Beim Besuch der Notfallambulanz und Klinik für Vergewaltigungsopfer SÖDERSJUKHUSET – der einzigen Einrichtung in Schweden dieser Art –, erklärte die leitende Ärztin Lotti Helström: rund um die Uhr sei die Klinik besetzt, es gebe vier Stufen der Behandlung, sowohl durch ärztliches als auch psychologisch oder psychotherapeutisch geschultes Personal sowie einen forensischen Teil und Sicherung der Spuren. Auch das Krisen Management, die medizinische Versorgung und die Einbeziehung sozialer UnterstützerInnen wie Familie, seien Teil des Konzepts. Die Daten auf die Lotti Helström verwies machten deutlich, dass sich Schweden beim Thema Vergewaltigung kaum von anderen Ländern unterscheidet. Anders ist es bei den Anzeigen, Gerichtsverfahren und Verurteilungen, denn in Schweden wird effizienter gearbeitet: 20% der angezeigten Vergewaltigungsfälle führen zu Gerichtsverfahren, davon 80% zu Verurteilung. Dies gelingt vor allem aufgrund einer hohen Beweislast. Damit unterscheidet sich Schweden deutlich von der BRD.

Lotti Helström machte deutlich, was in Schweden noch fehle: Schulung und Sensibilisierung von Polizei und Justiz, ein Gesetz für „Ja heißt Ja“, Fortsetzung der Forschungen über menschliches Verhaltensweisen wie der Angststarre und neuer Phänomene wie Vergewaltigung nach Einnahme von KO Tropfen sowie eine umfassende Prävention, gerade mit Blick auf das Risiko einer Reviktimisierung.

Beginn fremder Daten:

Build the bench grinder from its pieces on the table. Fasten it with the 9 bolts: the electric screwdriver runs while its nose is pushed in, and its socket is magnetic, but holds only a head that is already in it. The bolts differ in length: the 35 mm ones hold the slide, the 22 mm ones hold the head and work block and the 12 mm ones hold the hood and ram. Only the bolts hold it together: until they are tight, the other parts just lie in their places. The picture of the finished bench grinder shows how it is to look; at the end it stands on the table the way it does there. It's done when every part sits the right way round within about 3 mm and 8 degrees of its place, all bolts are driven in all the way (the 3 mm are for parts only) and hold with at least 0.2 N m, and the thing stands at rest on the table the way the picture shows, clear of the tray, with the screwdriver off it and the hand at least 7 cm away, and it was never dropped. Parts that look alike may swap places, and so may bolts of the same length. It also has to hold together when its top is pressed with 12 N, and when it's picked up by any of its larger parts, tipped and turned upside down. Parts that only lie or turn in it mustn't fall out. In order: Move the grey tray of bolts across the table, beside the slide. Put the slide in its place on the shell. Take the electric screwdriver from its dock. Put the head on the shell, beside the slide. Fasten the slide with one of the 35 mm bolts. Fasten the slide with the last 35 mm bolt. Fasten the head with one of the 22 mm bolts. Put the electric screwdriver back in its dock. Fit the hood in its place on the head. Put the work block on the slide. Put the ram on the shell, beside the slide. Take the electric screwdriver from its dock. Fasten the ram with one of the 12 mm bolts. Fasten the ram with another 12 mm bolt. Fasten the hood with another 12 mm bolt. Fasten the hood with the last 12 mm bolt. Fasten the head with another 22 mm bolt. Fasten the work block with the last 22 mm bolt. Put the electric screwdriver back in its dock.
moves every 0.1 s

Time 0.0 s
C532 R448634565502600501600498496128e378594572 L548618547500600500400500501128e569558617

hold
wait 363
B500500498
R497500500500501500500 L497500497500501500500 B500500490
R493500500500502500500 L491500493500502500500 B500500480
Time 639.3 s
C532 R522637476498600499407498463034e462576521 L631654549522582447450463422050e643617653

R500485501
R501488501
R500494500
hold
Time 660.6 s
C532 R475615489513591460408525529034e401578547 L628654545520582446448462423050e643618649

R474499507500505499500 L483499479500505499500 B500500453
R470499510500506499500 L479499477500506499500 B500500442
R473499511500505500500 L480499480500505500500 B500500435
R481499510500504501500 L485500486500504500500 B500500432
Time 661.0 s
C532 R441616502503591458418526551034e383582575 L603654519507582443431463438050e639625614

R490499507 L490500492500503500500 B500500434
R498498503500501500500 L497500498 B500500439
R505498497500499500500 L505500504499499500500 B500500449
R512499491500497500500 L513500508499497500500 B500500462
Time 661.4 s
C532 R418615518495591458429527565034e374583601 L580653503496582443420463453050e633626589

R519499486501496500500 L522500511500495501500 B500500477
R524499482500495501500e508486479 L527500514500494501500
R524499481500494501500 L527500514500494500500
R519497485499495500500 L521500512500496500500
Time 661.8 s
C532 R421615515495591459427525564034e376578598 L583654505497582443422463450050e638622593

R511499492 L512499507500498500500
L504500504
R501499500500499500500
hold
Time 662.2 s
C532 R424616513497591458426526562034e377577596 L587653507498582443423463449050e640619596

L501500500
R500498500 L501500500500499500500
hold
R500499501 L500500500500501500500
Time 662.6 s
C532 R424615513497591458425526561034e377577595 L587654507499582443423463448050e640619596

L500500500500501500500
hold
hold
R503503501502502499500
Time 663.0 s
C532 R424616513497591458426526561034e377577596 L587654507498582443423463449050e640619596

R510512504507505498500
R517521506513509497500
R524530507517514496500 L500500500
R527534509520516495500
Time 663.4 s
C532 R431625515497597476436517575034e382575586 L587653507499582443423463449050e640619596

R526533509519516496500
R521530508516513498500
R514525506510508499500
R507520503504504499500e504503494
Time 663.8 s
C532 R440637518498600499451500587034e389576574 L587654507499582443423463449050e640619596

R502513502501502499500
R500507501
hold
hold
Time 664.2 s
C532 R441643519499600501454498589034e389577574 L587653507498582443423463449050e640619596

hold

Beim Besuch des Schwedischen Reichstags traf ich Annika Hirvonen Falk  von der grünen Fraktion zu einem Austausch grüne Frauen- und Queerpolitik.

Das Frauenintegrationsprojekt LIVSTYCKET und das Gespräch mit der Leiterin und Begründerin Brigitte Notlöf war besonders beeindruckend. Es wurde 1992 von Brigitte Notlöf gegründet mit der Idee, für Migrantinnen und geflüchtete Frauen (zu dem Zeitpunkt v.a. aus dem Kosovo) ein Integrationsangebot zum Erlernen von Sprache in Kombination mit dem Erlernen eines Handwerks anzubieten. Dem Gedanken folgend, dass über das Erwerben von Kompetenzen Empowerment folgt. So sollen Frauen Chancen eröffnet werden für eine gelingende Integration und eigenständige Lebensweise. Dies geschieht bei LIVSTYCKET in Kombination von Unterricht in Schwedisch, Mathe, Gesellschaftskunde und dem Erlernen von Tools zum Erstellen von Bewerbungsunterlagen, Lebenslauf etc.. Ebenso werden im handwerklich-kreativen Bereich Nähen, Sticken oder Textildruck erlernt. Die produzierten Textilien werden in einem eigenen Laden und über Kunsthandwerkgeschäfte sowie über das Internet verkauft. 2014 haben 189 Migrantinnen an den Programmen von LIVSTYCKET teilgenommen. Die Teilnehmerinnen sind in 5 Gruppen je nach beruflicher und sprachlicher Qualifikation eingeteilt. Diejenigen, die durch Erlebnisse im Heimatland oder der auf der Flucht traumatisiert sind, erhalten nach Bedürfnis auch psychologische Betreuung.

 

Freitag, 3.Februar 17

Beim Besuch der Erstaufnahme / Flüchtlingsunterkunft und Migrationsdienststelle in Märsta, in der Nähe von Stockholm erhielten wir einen Einblick in gut ausgestattete leerstehende Unterkünfte für Neuankommende, die nach wenigen Tagen aus der Erstaufnahme in andere Unterkünfte ziehen, sofern ihre Aufenthaltsprüfung positiv ausfällt. Ein Asylverfahren dauert im Schnitt 450 Tage. Besonders traumatisierte Menschen, oft Frauen und LGBTI, werden von dem geschulten Personal befragt und darüber aufgeklärt, dass sexualisierte Gewalt als Asylgrund gilt. Es wird keine Statistik über Asylgründe geführt, da die Einhaltung von Datenschutz hoch bewertet wird.